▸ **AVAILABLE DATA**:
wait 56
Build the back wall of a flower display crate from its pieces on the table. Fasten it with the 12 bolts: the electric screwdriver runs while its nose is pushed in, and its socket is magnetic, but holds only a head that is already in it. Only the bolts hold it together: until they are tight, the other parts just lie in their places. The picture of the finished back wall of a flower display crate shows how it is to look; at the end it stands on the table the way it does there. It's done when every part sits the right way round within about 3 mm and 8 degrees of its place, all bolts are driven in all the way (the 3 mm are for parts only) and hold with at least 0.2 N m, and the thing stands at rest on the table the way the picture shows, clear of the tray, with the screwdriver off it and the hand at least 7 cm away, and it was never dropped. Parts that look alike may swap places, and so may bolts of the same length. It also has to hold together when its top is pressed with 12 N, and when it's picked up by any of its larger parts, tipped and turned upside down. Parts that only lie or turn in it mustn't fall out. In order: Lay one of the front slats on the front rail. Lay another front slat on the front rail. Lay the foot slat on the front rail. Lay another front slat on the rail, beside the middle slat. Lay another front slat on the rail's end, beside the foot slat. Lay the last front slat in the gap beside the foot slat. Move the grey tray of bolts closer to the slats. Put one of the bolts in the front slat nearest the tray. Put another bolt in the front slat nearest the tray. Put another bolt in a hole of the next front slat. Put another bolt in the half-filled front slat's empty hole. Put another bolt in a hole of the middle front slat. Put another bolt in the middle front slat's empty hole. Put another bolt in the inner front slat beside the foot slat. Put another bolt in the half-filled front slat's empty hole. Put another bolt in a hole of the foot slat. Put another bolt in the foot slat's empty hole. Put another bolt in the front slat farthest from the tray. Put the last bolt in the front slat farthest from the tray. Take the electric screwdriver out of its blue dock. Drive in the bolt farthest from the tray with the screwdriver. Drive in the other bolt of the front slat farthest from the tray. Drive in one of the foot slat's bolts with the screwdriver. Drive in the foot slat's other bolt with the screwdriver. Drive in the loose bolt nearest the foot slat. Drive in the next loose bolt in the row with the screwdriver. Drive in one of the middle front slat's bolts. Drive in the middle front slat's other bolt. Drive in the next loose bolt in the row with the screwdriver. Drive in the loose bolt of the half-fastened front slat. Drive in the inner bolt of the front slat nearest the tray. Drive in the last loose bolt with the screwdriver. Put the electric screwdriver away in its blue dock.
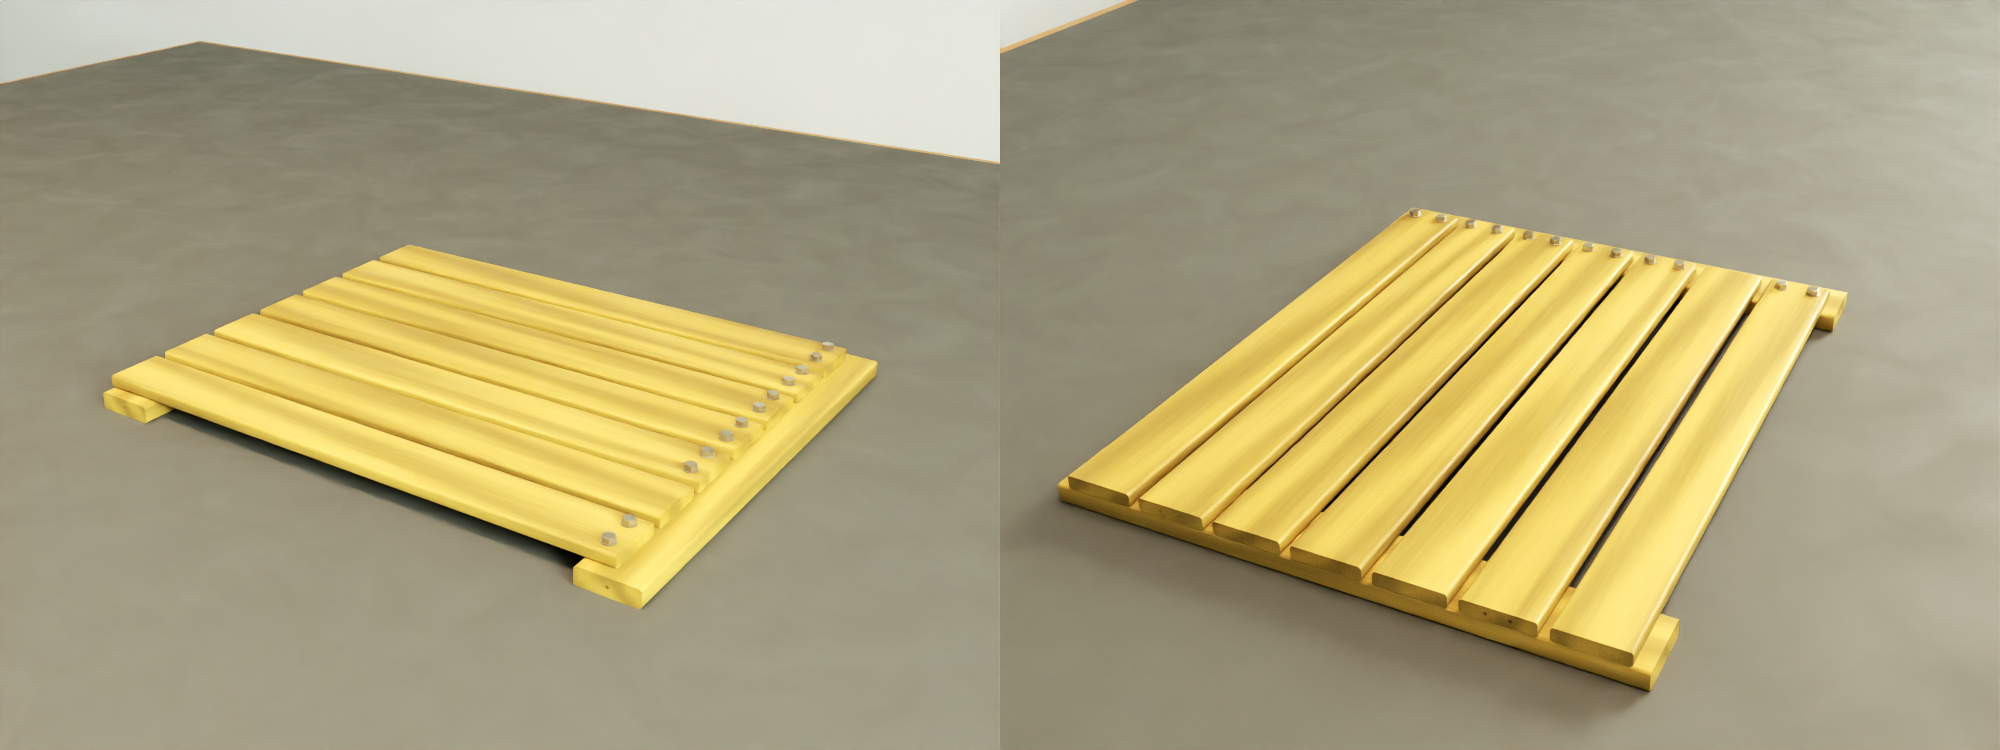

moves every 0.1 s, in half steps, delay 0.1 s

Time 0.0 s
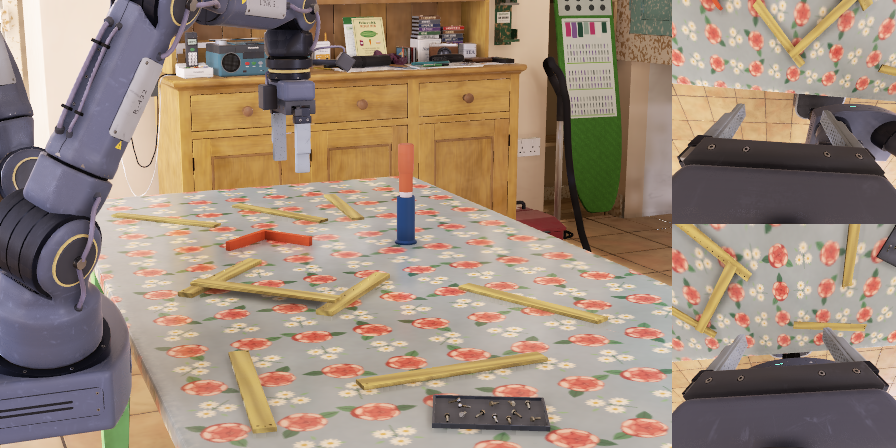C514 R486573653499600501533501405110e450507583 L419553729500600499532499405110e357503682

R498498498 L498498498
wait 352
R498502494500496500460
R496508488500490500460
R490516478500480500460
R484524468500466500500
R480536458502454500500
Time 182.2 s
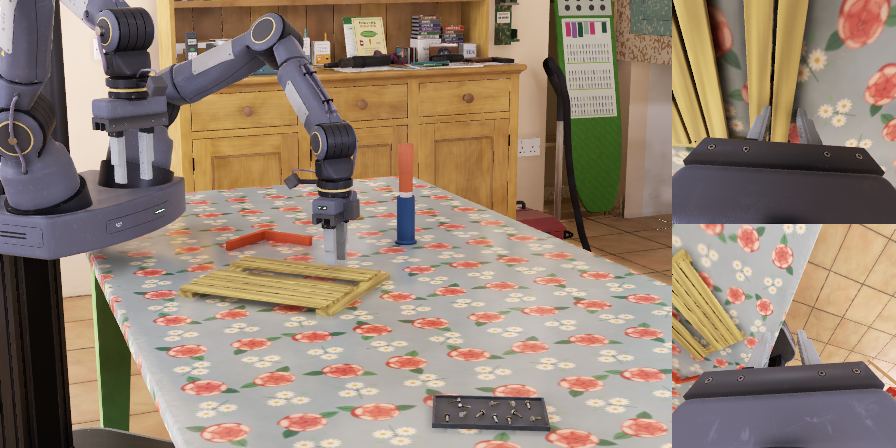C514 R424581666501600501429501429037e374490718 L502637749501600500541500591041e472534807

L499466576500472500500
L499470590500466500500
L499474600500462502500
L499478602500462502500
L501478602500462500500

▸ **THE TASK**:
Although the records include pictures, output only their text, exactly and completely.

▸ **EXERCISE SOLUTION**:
wait 56
Build the back wall of a flower display crate from its pieces on the table. Fasten it with the 12 bolts: the electric screwdriver runs while its nose is pushed in, and its socket is magnetic, but holds only a head that is already in it. Only the bolts hold it together: until they are tight, the other parts just lie in their places. The picture of the finished back wall of a flower display crate shows how it is to look; at the end it stands on the table the way it does there. It's done when every part sits the right way round within about 3 mm and 8 degrees of its place, all bolts are driven in all the way (the 3 mm are for parts only) and hold with at least 0.2 N m, and the thing stands at rest on the table the way the picture shows, clear of the tray, with the screwdriver off it and the hand at least 7 cm away, and it was never dropped. Parts that look alike may swap places, and so may bolts of the same length. It also has to hold together when its top is pressed with 12 N, and when it's picked up by any of its larger parts, tipped and turned upside down. Parts that only lie or turn in it mustn't fall out. In order: Lay one of the front slats on the front rail. Lay another front slat on the front rail. Lay the foot slat on the front rail. Lay another front slat on the rail, beside the middle slat. Lay another front slat on the rail's end, beside the foot slat. Lay the last front slat in the gap beside the foot slat. Move the grey tray of bolts closer to the slats. Put one of the bolts in the front slat nearest the tray. Put another bolt in the front slat nearest the tray. Put another bolt in a hole of the next front slat. Put another bolt in the half-filled front slat's empty hole. Put another bolt in a hole of the middle front slat. Put another bolt in the middle front slat's empty hole. Put another bolt in the inner front slat beside the foot slat. Put another bolt in the half-filled front slat's empty hole. Put another bolt in a hole of the foot slat. Put another bolt in the foot slat's empty hole. Put another bolt in the front slat farthest from the tray. Put the last bolt in the front slat farthest from the tray. Take the electric screwdriver out of its blue dock. Drive in the bolt farthest from the tray with the screwdriver. Drive in the other bolt of the front slat farthest from the tray. Drive in one of the foot slat's bolts with the screwdriver. Drive in the foot slat's other bolt with the screwdriver. Drive in the loose bolt nearest the foot slat. Drive in the next loose bolt in the row with the screwdriver. Drive in one of the middle front slat's bolts. Drive in the middle front slat's other bolt. Drive in the next loose bolt in the row with the screwdriver. Drive in the loose bolt of the half-fastened front slat. Drive in the inner bolt of the front slat nearest the tray. Drive in the last loose bolt with the screwdriver. Put the electric screwdriver away in its blue dock.

moves every 0.1 s, in half steps, delay 0.1 s

Time 0.0 s
C514 R486573653499600501533501405110e450507583 L419553729500600499532499405110e357503682

R498498498 L498498498
wait 352
R498502494500496500460
R496508488500490500460
R490516478500480500460
R484524468500466500500
R480536458502454500500
Time 182.2 s
C514 R424581666501600501429501429037e374490718 L502637749501600500541500591041e472534807

L499466576500472500500
L499470590500466500500
L499474600500462502500
L499478602500462502500
L501478602500462500500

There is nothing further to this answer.